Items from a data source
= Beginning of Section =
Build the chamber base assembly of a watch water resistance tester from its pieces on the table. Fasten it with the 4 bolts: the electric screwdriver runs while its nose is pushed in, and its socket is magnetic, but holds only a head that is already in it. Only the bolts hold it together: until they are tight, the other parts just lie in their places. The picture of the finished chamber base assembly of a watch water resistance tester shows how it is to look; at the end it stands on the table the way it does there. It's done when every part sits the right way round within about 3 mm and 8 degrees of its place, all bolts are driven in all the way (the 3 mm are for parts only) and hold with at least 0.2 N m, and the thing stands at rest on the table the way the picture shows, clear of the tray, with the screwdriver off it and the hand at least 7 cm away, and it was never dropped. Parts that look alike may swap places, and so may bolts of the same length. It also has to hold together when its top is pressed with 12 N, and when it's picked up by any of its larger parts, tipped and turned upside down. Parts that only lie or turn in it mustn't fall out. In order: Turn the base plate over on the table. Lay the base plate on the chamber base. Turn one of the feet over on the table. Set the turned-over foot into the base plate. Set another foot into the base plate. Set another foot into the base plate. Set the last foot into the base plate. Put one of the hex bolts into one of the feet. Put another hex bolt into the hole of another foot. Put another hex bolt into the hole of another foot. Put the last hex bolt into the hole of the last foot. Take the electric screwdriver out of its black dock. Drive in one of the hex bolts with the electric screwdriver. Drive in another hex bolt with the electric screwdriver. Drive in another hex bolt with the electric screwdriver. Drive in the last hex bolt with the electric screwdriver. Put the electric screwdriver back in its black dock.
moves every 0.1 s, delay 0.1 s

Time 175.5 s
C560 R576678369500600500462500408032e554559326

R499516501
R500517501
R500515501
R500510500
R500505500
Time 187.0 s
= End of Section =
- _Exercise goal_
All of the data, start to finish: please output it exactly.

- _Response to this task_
Build the chamber base assembly of a watch water resistance tester from its pieces on the table. Fasten it with the 4 bolts: the electric screwdriver runs while its nose is pushed in, and its socket is magnetic, but holds only a head that is already in it. Only the bolts hold it together: until they are tight, the other parts just lie in their places. The picture of the finished chamber base assembly of a watch water resistance tester shows how it is to look; at the end it stands on the table the way it does there. It's done when every part sits the right way round within about 3 mm and 8 degrees of its place, all bolts are driven in all the way (the 3 mm are for parts only) and hold with at least 0.2 N m, and the thing stands at rest on the table the way the picture shows, clear of the tray, with the screwdriver off it and the hand at least 7 cm away, and it was never dropped. Parts that look alike may swap places, and so may bolts of the same length. It also has to hold together when its top is pressed with 12 N, and when it's picked up by any of its larger parts, tipped and turned upside down. Parts that only lie or turn in it mustn't fall out. In order: Turn the base plate over on the table. Lay the base plate on the chamber base. Turn one of the feet over on the table. Set the turned-over foot into the base plate. Set another foot into the base plate. Set another foot into the base plate. Set the last foot into the base plate. Put one of the hex bolts into one of the feet. Put another hex bolt into the hole of another foot. Put another hex bolt into the hole of another foot. Put the last hex bolt into the hole of the last foot. Take the electric screwdriver out of its black dock. Drive in one of the hex bolts with the electric screwdriver. Drive in another hex bolt with the electric screwdriver. Drive in another hex bolt with the electric screwdriver. Drive in the last hex bolt with the electric screwdriver. Put the electric screwdriver back in its black dock.
moves every 0.1 s, delay 0.1 s

Time 175.5 s
C560 R576678369500600500462500408032e554559326

R499516501
R500517501
R500515501
R500510500
R500505500
Time 187.0 s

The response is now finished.